Former victim D'Amato now perpetrator of racism

April 07, 1995|By ROGER SIMON

"I would never forgive or excuse the hateful rhetoric of any bigot who panders for popular support through ethnic stereotyping."

Know who wrote that in 1992?

Coretta Scott King? Pope John Paul II? Nelson Mandela?

No, it was Alphonse D'Amato!

That's right, the same Alphonse D'Amato who went on radio this week to deliver a hateful and bigoted example of ethnic stereotyping.

On a radio show, D'Amato, the Republican senator from New York, delivered a cruel and stupid imitation of the way he thinks Japanese-Americans speak.

He did this because he thinks the O. J. Simpson trial might continue so long that it will overshadow the hearings he plans to conduct on the Whitewater affair.

D'Amato blames Judge Lance Ito for this. So on the radio D'Amato said in a mock Japanese accent: "Judge Ito loves the limelight. He is making a disgrace of the judicial system, little Judge Ito. . . . Judge Ito with the wet nose."

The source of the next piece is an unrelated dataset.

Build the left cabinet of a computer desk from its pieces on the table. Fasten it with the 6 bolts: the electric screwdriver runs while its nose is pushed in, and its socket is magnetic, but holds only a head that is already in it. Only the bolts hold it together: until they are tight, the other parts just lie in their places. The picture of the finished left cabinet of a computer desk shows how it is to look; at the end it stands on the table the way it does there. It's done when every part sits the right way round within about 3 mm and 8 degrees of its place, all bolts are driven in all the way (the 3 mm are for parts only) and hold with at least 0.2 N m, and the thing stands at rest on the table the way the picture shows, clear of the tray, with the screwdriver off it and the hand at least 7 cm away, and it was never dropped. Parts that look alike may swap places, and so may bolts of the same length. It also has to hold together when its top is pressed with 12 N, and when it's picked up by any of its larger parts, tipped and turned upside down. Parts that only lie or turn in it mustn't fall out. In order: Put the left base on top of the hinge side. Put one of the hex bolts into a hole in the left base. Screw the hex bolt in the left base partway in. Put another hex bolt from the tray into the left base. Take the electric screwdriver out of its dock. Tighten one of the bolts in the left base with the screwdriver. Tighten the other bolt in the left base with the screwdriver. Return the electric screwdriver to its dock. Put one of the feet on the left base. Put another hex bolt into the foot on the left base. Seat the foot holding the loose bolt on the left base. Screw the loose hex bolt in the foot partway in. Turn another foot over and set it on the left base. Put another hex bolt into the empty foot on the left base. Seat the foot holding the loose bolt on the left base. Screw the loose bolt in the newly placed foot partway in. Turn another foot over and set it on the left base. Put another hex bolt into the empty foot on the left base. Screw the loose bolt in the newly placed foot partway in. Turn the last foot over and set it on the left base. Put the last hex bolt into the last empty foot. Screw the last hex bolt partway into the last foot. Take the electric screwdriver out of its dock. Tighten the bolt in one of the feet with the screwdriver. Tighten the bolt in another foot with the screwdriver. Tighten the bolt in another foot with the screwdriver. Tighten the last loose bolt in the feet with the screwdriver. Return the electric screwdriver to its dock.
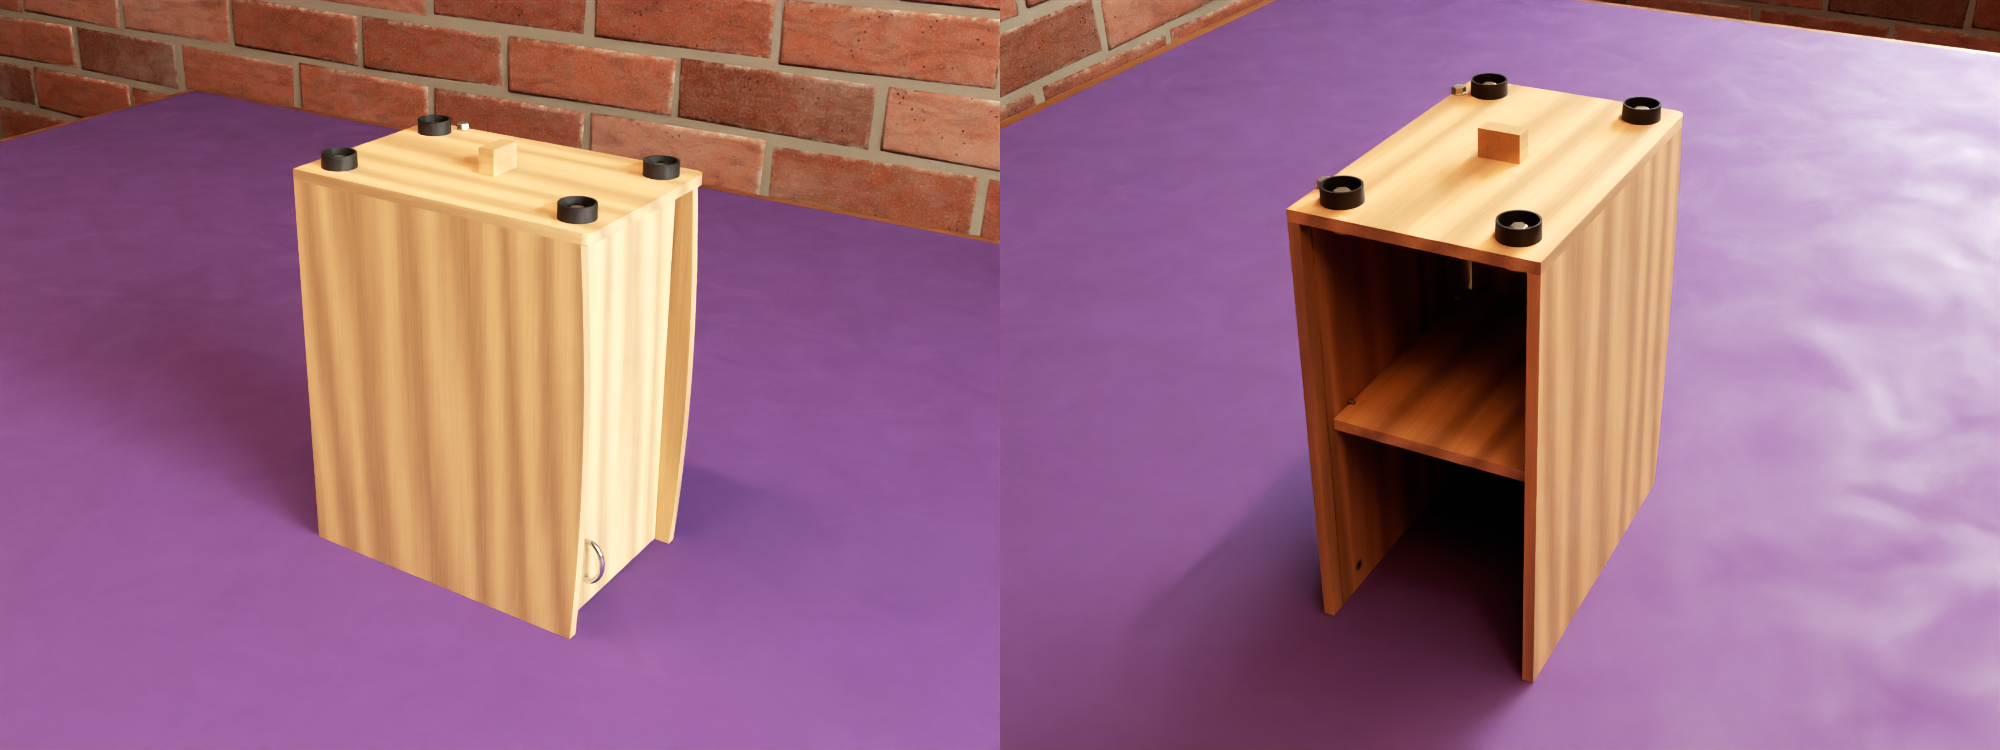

I have heard both Judge Ito and Senator D'Amato speak in person. And if either of them has a "funny" accent, it is surely D'Amato's nasal Brooklynese, and not Ito's flat California tones.

But to the bigot, everybody is strange but him.

The irony of this is that D'Amato would not be in the Senate today if he had not accused an opponent of a racial slur.

In 1992, D'Amato was 20 points behind in the polls to New York Attorney General Robert Abrams. But Abrams lost his temper one day and called D'Amato a "fascist."

D'Amato, with somewhat limited logic, branded Abrams as "anti-Italian" and "anti-Catholic."

Abrams apologized to D'Amato, but D'Amato refused to accept it.

"It is clear to all that this apology is not sincere, but rather is politically motivated," D'Amato said. D'Amato was re-elected with 49 percent of the vote to Abrams' 48 percent.

But how sincere is D'Amato's own non-apology apology delivered to Japanese-Americans this week?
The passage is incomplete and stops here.